Volume 18 Number 2 Fall 2001

Oscar Salvatierra, MD, director of Lucile Packard Children's Hospital's kidney transplant program, visits transplant patient Angel Ortiz-Soto


New kid on the block

Lucile Packard Children's Hospital is one very accomplished 10-year-old

While Lucile Packard Children’s Hospital was still in the planning phase, chief visionary Lucile Salter Packard sought to build a child-centered environment where the best minds in medicine would join forces to eradicate childhood diseases.

The hospital is now celebrating the achievements of its first 10 years. At its relatively young age, the hospital has developed many top-notch clinical and research programs.

Observe just a few of Packard hospital’s accomplishments:
  • Packard’s kidney transplant survival rate is 98 percent, the highest in the nation, according to the United Network for Organ Sharing, the national registry for organ donation. The hospital’s kidney and liver transplant centers rank in the nation’s top 5 percent in terms of numbers of patients treated.
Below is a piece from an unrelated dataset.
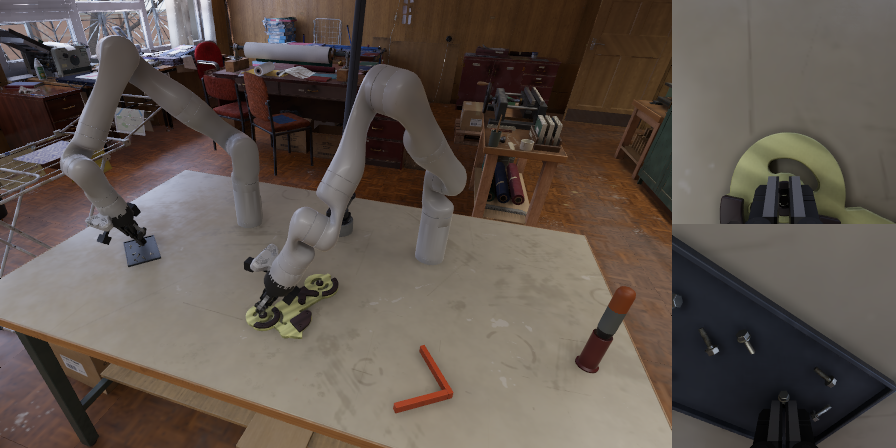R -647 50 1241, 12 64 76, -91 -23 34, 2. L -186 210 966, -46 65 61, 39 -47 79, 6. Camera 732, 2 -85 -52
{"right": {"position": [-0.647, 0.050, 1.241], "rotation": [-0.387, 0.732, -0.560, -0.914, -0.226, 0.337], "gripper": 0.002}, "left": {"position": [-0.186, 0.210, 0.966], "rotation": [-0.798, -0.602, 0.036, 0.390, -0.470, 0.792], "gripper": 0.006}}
  • The state-of-the-art MRI/CT imaging suite established at Packard is the first MRI imaging facility in northern California dedicated solely to children.

  • The hospital’s Children’s Heart Center is a world leader in the field of robotic, minimally invasive surgery.
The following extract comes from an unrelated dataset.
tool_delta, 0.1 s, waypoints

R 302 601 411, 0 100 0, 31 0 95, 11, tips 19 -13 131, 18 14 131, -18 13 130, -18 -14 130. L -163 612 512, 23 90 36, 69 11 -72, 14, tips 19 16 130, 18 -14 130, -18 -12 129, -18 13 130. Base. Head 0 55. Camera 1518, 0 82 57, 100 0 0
  • The Johnson Center for Pregnancy and Newborn Services, with 5,000 babies delivered each year, is one of the busiest delivery services in the Bay Area.
Founding champions Lucile Packard and Irving Schulman, MD, then chair of pediatrics at Stanford University School of Medicine, believed collaboration would be key to the success of the children’s hospital.

They wanted to bring together the medical forces of Stanford University, the School of Medicine and the adult hospital, along with the separately operated Children’s Hospital at Stanford to build a leading institution dedicated exclusively to advancing pediatric medicine and caring for children in the vicinity and beyond.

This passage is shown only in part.